An unlikely recorder motif flits through another alluringly slinky track, ‘Selene’. As elsewhere the vocals seem included more for texture than as a focal point, but the repetition of the word ‘ecstasy’ sticks out here. Largely because by this point you feel like you’ve just done some. By the time ‘Chenab River’ starts to bloom in delicately wonderful style, you’re basically double-dropping.

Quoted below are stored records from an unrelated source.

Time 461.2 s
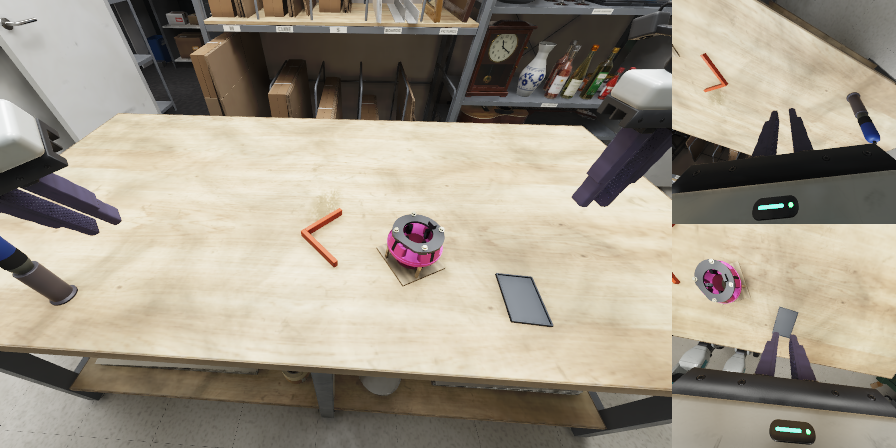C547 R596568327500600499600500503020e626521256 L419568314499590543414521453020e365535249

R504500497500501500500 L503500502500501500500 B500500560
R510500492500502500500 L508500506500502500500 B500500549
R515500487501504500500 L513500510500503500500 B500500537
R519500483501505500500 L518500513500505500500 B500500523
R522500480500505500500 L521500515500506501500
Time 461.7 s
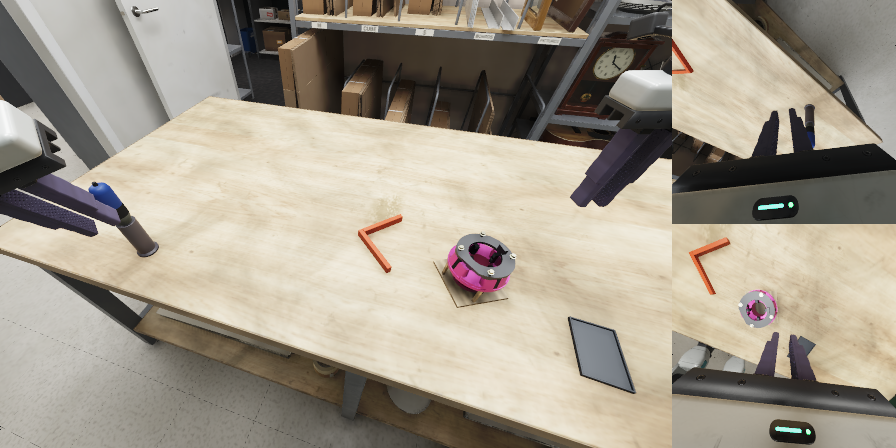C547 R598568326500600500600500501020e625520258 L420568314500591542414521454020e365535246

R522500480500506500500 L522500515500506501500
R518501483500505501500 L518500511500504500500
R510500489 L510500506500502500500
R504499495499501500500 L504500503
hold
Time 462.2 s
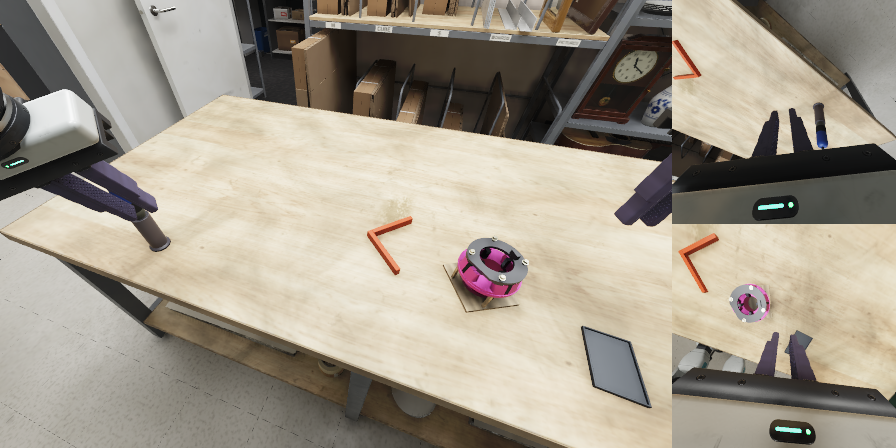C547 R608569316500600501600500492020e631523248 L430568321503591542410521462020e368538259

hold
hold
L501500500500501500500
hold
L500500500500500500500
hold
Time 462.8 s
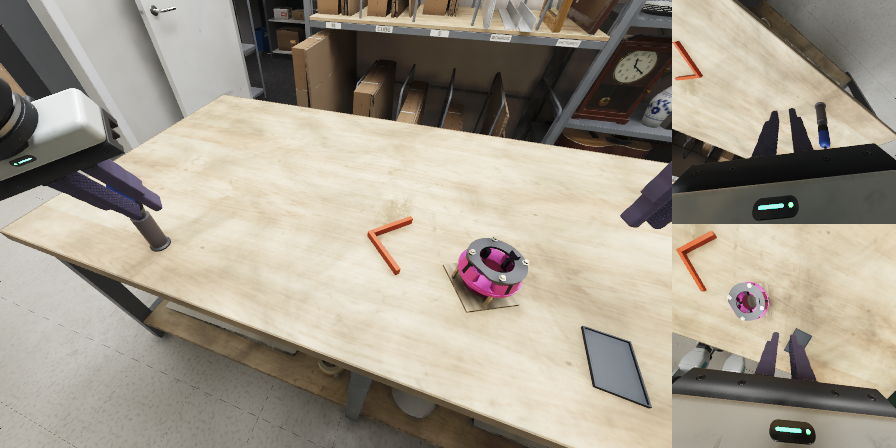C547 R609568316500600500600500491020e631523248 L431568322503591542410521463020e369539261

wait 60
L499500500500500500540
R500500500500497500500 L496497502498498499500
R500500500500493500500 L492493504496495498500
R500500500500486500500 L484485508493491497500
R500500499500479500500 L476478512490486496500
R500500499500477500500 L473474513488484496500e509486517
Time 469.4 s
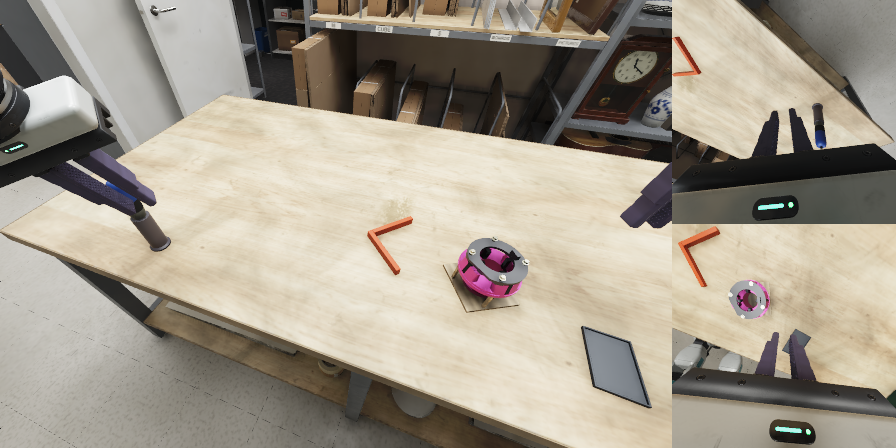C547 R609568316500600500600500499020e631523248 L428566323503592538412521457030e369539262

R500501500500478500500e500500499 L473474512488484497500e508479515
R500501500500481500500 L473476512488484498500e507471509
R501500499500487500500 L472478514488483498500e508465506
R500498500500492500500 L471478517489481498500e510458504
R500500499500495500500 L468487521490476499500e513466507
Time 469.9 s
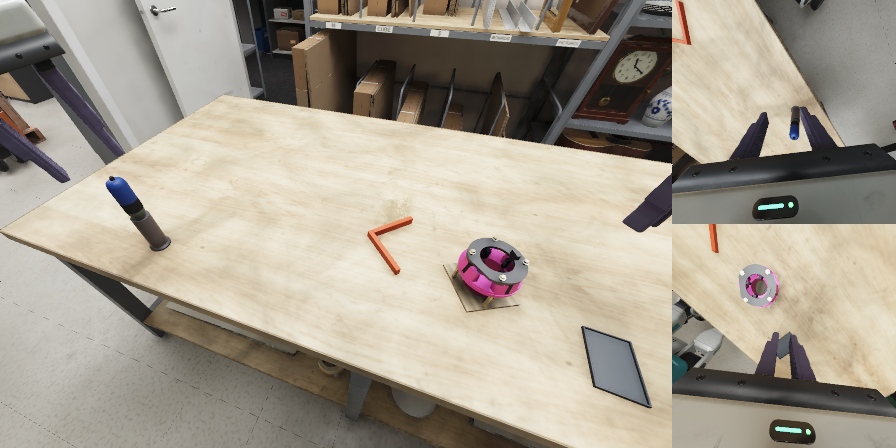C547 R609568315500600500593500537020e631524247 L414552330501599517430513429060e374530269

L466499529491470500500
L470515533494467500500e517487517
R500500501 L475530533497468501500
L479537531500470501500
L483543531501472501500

Appropriately, considering the overriding themes of nature and the moon, ‘California Poppy’ seems to always be striving upwards, tendrils reaching out towards the light, but if the album feels constantly uplifting, ‘Romanticism’ then represents the moment when you’re lifted a little too high for comfort, its wobbling synths and slowed-down vocal samples creating a disorientating effect. The problem with overwhelmingly positive-sounding music is it can become cloying, or else just a little too ‘nice’. This dizzying track adds just a drop of darkness to the sweet moon-milk on offer elsewhere. The ride cymbals are perfect too, sounding like they’ve been borrowed from a slower version of Clark’s ‘Growls Garden’.
‘White Heat Blood’ has the most prominent singing on the album, and Douglas’s earnest voice sounds slightly akin to William ‘East India Youth’ Doyle’s. However, while Doyle’s production tends to be crisp and clear, Douglas prefers to mix in a little more colour, like he’s slowly dripping a series of dyes into increasingly opaque water. Earnest vocals aren’t my cup of tea personally, but you can’t deny they quality of the song-writing. Unlike ‘Je Ne Sais Pas’, unfortunately, which features a beat far larger than any other on the record, but the formidable rhythms of which don’t quite distract from an uncommon lack of tune. Perhaps the title indicates that he didn’t really know what to do with it.

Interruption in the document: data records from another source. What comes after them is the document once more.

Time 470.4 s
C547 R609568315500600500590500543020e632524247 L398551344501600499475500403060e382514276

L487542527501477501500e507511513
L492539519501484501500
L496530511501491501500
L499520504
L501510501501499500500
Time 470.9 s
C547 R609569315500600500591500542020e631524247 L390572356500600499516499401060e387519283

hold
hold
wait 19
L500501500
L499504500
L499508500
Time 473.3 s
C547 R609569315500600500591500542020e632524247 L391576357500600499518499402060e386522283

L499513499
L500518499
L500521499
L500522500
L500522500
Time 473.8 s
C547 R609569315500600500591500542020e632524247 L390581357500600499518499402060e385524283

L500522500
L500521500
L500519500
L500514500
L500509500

Final track ‘Moon Observations’ brings the standard back up. A crystalline top line is etched just south of being in key, and that slight discord makes it a far more successful endeavour. For all Douglas’ undoubted skill as a producer, it’s the moments when he uses that talent to push things slightly off-kilter that really shine. The title track is a particular gem, with a touch of brass towards the end adding some subtle grandeur to proceedings. You almost feel like saluting as the album comes to a close.

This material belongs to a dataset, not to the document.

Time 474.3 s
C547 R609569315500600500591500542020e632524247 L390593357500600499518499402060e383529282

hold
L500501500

It’s no surprise to find that the album is being released on Atomnation – one of the last electronic albums I heard that was so meltingly enjoyable was Dreaming in Key by Applescal, one of the label’s co-owners. Moon Observations manages to even surpass it. If Douglas’ intention was to transpose his 18th century namesake’s beautiful literary descriptions of nature into equally beautiful music, then this album is an unqualified success. But it’s a success in most other respects too.